In Australia the trend towards suppression of the free flow of information particularly in recent years suggests that this delicate balance has been overthrown.
The Parliamentary Joint Committee on Intelligence and Security (PJCIS) noted that the prevailing argument from non government stakeholders is that the balance and legislation and culture within the Australian government has stepped away from transparency and engagement to excessive and unnecessary secrecy[18].
The Bond Law Review article notes that there are powers in the NSI Act to make such orders as the Court considers appropriate in relation to the disclosure of national security information if the Court is satisfied that it is in the interests of national security. The Court must determine whether any non-disclosure order would have a ‘substantial adverse effect’ on the defendant’s right to receive a fair hearing.

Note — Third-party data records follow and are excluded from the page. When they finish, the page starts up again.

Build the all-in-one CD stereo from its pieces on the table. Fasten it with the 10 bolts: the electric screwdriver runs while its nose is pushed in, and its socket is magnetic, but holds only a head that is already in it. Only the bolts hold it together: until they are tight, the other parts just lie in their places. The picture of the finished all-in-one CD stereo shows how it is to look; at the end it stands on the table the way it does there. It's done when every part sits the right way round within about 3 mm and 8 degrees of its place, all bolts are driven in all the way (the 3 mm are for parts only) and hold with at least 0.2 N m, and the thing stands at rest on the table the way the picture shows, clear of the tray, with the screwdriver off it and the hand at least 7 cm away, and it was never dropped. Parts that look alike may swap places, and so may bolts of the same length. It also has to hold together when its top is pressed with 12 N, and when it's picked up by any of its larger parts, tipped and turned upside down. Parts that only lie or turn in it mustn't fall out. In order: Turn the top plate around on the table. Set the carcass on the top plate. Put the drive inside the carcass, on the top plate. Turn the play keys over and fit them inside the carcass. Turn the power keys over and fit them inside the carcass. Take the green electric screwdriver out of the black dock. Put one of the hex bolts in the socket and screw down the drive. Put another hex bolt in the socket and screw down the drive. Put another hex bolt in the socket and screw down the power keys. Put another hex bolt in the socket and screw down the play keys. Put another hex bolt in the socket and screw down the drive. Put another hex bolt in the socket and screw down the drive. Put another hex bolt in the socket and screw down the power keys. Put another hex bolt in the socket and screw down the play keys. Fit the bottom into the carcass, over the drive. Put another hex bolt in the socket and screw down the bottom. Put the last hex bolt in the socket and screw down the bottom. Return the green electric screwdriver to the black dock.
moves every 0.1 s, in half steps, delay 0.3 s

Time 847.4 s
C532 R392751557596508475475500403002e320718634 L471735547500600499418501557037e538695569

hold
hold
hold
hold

The accused and his lawyers must be given an opportunity to make submissions in relation to disclosure of information or the calling of witnesses.

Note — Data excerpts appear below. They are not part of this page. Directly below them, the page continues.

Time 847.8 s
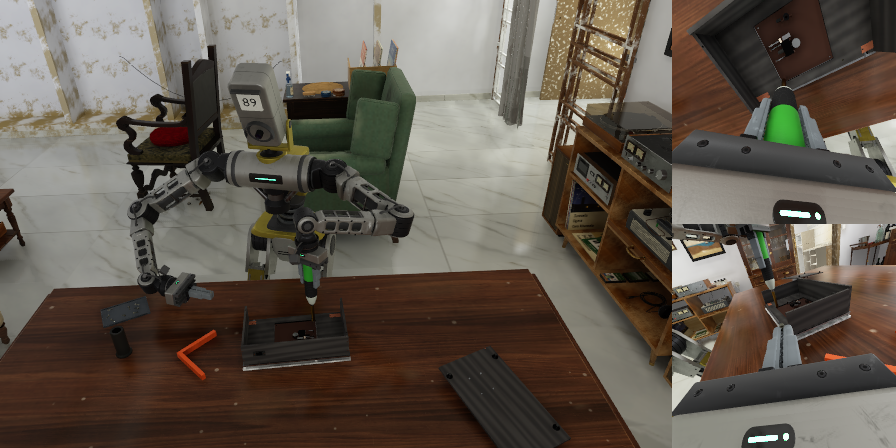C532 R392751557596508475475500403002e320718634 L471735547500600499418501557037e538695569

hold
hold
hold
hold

The Bond Law Review article notes that while it is implicit in their right to make submissions that the accused must know the substance of the argument in relation to non-disclosure various provisions of the NSI Act mean that an accused person must make a submission about non-disclosure without knowing what the non-disclosure information is or what impact it might have upon the case.
In making a determination the Court is required to give the greatest weight to the consideration of whether permitting disclosure or calling the witnesses would compromise national security[19].
In 2020 the former head of ASIO, Dennis Richardson, in carrying out a review of the legal framework of national intelligence noted a tendency to over classification of material and Richardson noted that some agencies lacked appreciation of the careful balance required between the right to a fair trial, the principle of open justice and the protection of national security information[20].
It is important to note that Justice Whealy who presided over a number of cases involving application of the NSI Act has observed that the Act has the capacity to create a situation where the defendant’s right to a fair trial may be significantly impaired[21].
While the Act specifically provides that a non-disclosure order does not prevent the Court from staying a matter if non-disclosure would have a substantial adverse effect on their right to receive a fair hearing it is to be noted that despite this important protection it is inherently problematic for such a determination to be made in the absence of the accused. Only the accused can know the defences that they will raise to the charges against them and the basis upon which they will raised[22].
It is also important to observe that in his 2020 review Richardson noted that the United States has a greater willingness to make public disclosures about sensitive information and capabilities to achieve a successful prosecution in relation to its equivalent legislation and Richardson suggested that Australian Intelligence Agencies should be prepared to move in the same direction[23].
Conclusion:
The NSI Act is now to be the subject of a comprehensive review. This is to be welcomed particularly in the light of the criticisms of the Law Council of Australia when the NSI Act was introduced in 2004 where those criticisms have been shown to be prescient.
The Law Council noted:
‘Decisions which are critical to the nature of the prosecution case including possible exculpatory elements being determined in the absence of the accused or their lawyer by a Judge who is processing prosecution arguments in secret.[24]’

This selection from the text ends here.